What an amazing year it has been for us at Intezer! The company nearly doubled in size, we added several new important features to our Genetic Malware Analysis product: Intezer Analyze, and expanded our client portfolio with the addition of many diverse customers including Fortune 500 companies, cutting edge startups, and elite government agencies. In addition, the number of users leveraging our free community edition doubled from beginning to year end.
I want to thank our community for your continued support. Whether you’re an enterprise customer, using the free community edition for your malware investigations, or sharing our research and other publications on social media, it’s your trust in our solution which has validated our Genetic Malware Analysis technology, and established us as a go-to source for analyzing, responding to, and mitigating cyber threats.
So, to close out the year, I thought you might want to look back at some of our key highlights from 2019:
- Endpoint Analysis:
As I mentioned in an article written for Help Net Security, the nature of modern threats and the existence of fileless malware makes memory analysis a must have skill in the SOC arsenal for endpoint investigation.That’s why in the spring we released our Endpoint Analysis tool. The zero-installation, lightweight scanner analyzes every single piece of code running in your machine: automating the complex memory analysis process on every alert and detecting advanced in-memory threats such as malicious code injections, packed, and fileless malware.
- Supporting more file formats:
We’re committed to expanding our platform by supporting executables from more operating systems and devices, which is why we extended our capabilities to support genetic analysis for Android applications and files created with the Golang programming language. Intezer Analyze now proudly supports genetic analysis for Windows and Linux executables, in addition to Android APK files.
- Endpoint Analysis:
The Year of Linux Threats
In 2019, we saw an increase in Linux threats in the wild, and this is reflected in our blog, with over 20 of our research publications related to Linux threats. Our discoveries included large scale crypto-mining campaigns, botnets, ransomware, and nation-state sponsored threats.
The Antivirus industry continues to be plagued by low detection rates of Linux threats for several reasons, outlined in our blog. Recognizing that nearly 90% of all cloud servers are Linux, Linux threats pose a significant challenge to enterprises in the future, also considering the booming cloud adoption. However, Genetic Malware Analysis has proven itself to detect Linux threats which were previously undetected. This is what makes identifying binary code reuse between software so important for threat detection. As long as you have the attacker’s code indexed, you will be able to detect and classify any future variant that reuses even the smallest portions of code.

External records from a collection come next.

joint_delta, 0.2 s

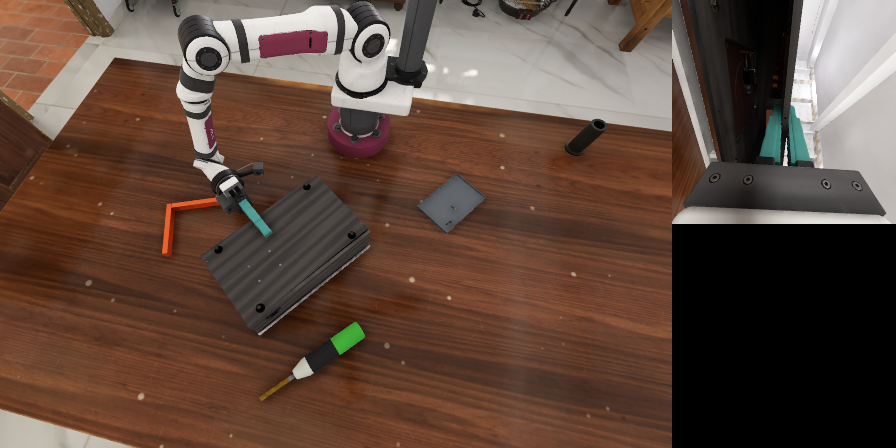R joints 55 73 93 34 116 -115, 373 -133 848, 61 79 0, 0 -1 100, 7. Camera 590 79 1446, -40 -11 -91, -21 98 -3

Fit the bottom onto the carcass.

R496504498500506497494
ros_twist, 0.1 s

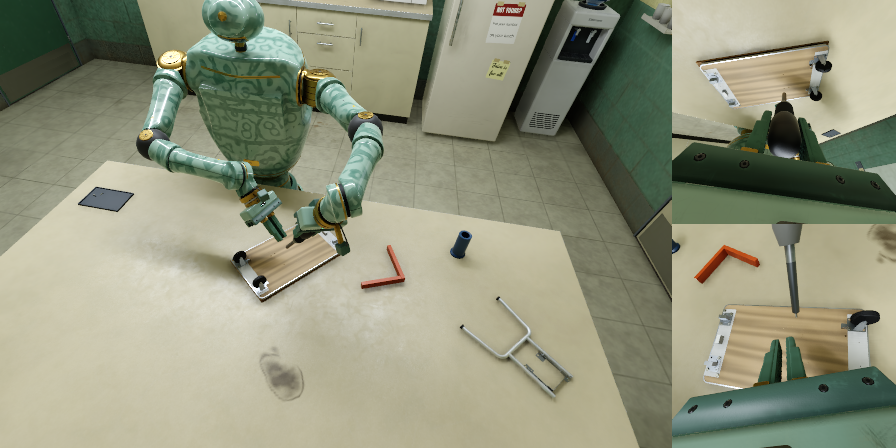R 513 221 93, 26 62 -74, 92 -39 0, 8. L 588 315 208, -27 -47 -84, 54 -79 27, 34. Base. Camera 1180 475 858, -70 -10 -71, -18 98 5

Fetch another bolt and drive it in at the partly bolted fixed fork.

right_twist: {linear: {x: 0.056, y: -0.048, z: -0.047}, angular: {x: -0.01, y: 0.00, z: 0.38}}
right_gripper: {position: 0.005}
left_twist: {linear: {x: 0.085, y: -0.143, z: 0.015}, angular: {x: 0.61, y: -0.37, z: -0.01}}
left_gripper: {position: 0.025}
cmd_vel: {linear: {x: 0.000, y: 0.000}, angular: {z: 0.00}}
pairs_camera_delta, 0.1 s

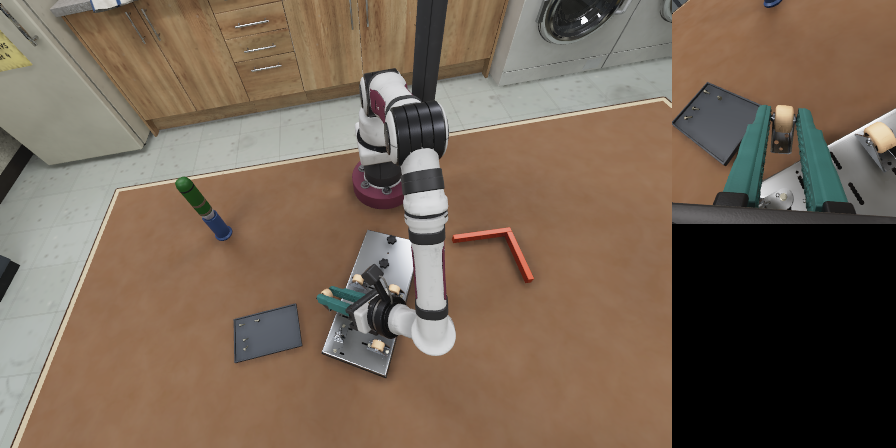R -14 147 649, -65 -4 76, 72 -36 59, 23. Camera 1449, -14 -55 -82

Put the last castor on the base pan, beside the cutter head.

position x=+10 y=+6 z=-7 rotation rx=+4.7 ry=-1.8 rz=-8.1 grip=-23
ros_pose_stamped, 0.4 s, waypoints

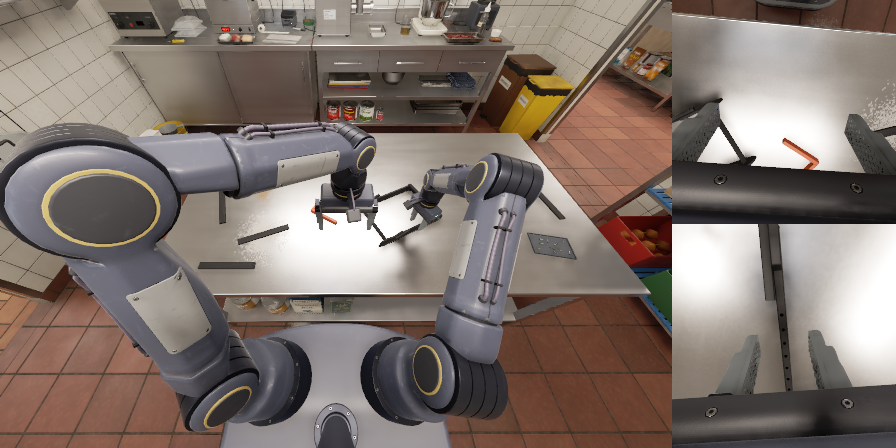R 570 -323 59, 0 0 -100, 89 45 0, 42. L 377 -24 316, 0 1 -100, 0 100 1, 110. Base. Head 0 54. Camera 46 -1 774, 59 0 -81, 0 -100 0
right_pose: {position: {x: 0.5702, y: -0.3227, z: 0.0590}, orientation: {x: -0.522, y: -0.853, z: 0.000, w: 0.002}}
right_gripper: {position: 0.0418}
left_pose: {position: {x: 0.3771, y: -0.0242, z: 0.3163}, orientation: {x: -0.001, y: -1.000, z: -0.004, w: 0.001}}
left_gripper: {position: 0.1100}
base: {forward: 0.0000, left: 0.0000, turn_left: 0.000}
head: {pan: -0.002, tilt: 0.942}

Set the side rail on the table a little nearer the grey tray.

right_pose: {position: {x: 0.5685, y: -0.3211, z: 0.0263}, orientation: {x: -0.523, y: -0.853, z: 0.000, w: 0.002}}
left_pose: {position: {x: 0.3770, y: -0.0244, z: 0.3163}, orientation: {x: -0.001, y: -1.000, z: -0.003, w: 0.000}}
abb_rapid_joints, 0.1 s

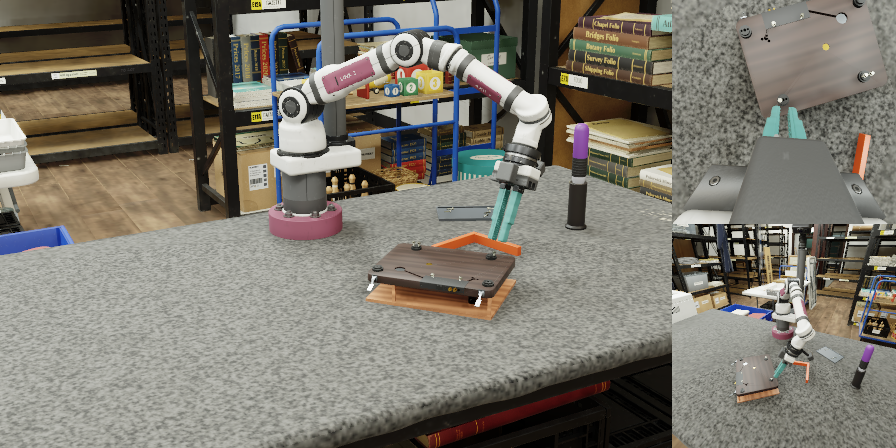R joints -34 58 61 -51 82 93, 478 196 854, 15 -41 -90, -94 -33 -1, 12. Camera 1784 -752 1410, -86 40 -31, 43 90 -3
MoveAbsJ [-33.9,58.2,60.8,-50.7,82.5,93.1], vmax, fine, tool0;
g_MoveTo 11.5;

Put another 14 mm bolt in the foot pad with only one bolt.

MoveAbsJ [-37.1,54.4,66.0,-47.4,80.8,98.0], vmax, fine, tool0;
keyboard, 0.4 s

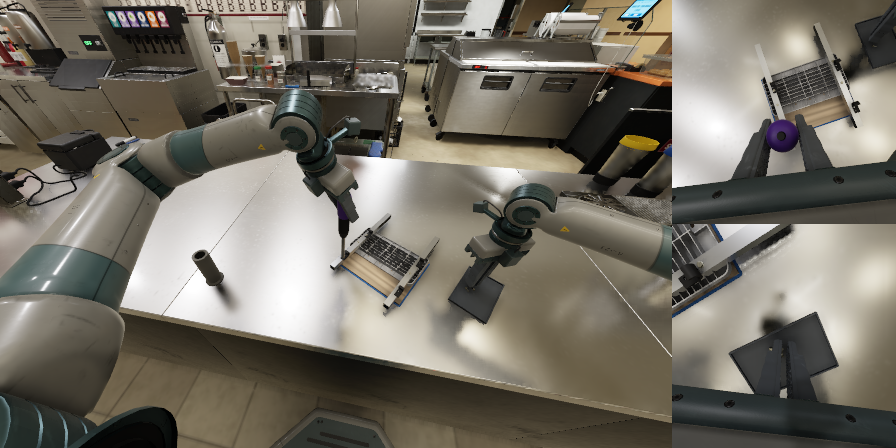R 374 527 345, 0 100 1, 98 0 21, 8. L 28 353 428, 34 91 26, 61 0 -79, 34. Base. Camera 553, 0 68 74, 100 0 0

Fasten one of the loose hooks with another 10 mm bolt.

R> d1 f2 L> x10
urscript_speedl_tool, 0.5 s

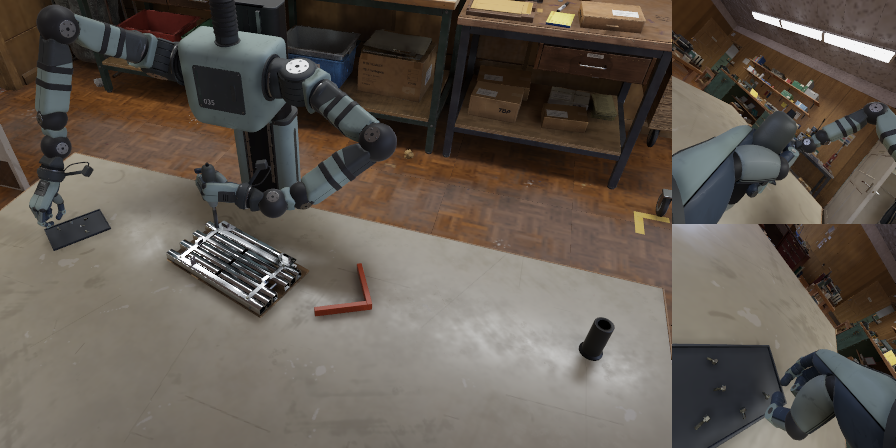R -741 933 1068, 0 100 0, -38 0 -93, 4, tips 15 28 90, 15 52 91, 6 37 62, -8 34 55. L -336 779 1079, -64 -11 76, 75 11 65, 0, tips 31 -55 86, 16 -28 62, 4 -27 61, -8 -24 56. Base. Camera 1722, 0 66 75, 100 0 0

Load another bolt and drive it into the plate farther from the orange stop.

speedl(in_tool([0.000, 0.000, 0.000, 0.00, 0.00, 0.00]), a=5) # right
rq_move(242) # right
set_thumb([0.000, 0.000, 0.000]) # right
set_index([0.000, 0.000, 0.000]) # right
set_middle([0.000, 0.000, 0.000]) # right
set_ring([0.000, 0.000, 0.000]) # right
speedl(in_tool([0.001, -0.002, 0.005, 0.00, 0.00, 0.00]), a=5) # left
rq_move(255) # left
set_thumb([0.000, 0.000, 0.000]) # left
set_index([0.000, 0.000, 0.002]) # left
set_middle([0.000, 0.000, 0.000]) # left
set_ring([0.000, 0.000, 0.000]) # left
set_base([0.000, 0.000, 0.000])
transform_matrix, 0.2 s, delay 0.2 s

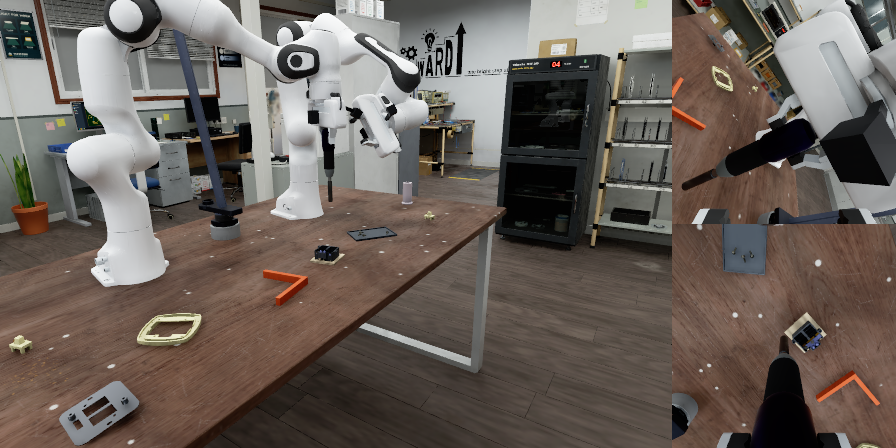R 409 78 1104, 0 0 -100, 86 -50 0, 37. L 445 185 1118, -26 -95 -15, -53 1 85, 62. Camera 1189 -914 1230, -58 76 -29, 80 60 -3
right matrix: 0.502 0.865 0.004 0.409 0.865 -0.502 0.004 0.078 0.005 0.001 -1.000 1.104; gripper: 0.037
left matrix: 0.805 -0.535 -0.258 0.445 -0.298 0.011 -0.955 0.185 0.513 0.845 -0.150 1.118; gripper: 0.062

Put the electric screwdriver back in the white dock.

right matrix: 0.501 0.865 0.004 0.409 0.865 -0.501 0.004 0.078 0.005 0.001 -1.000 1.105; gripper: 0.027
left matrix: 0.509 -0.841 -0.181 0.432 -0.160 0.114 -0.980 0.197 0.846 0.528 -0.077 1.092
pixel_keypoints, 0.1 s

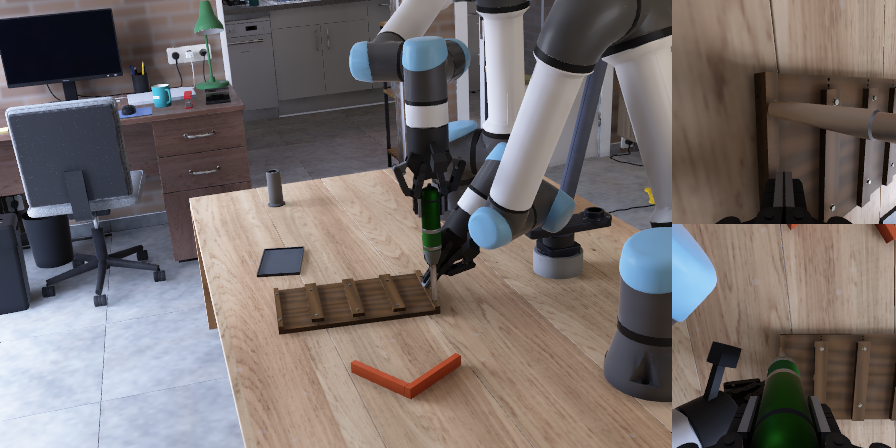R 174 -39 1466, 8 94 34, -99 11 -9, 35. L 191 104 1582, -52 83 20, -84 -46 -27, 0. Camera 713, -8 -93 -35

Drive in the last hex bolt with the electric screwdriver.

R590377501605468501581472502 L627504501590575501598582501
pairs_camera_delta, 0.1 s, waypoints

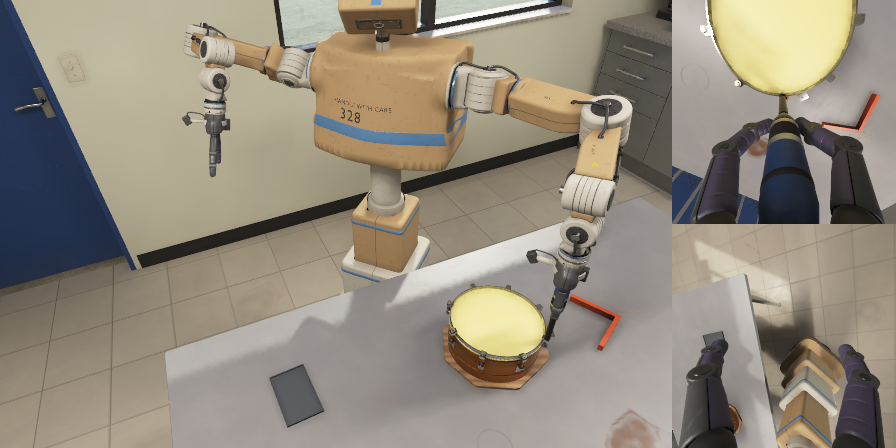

Our top performing research posts this year were:
- HiddenWasp Malware Stings Targeted Linux Systems
- How we Seized 15 Active Ransomware Campaigns Targeting Linux File Storage Systems
- Mapping the Connections Inside Russia’s APT Ecosystem
More about Linux threats:
- Why we Should be Paying More Attention to Linux Threats
- [Webinar] Linux Threat Landscape
- HiddenWasp and the Emergence of Linux-based Threats
Speaking at Conferences
Our research and executive teams spoke at the following conferences in 2019, on topics ranging from IoT cyber threats to memory analysis and incident response:
- During Black Hat USA Arsenal, researcher Omri Ben-Bassat revealed his advanced malware tracking framework for reverse engineers
- Researcher Nacho Sanmillan presented his research on the Chinese DDoS threat landscape during Virus Bulletin. To read the accompanying report, please visit our blog.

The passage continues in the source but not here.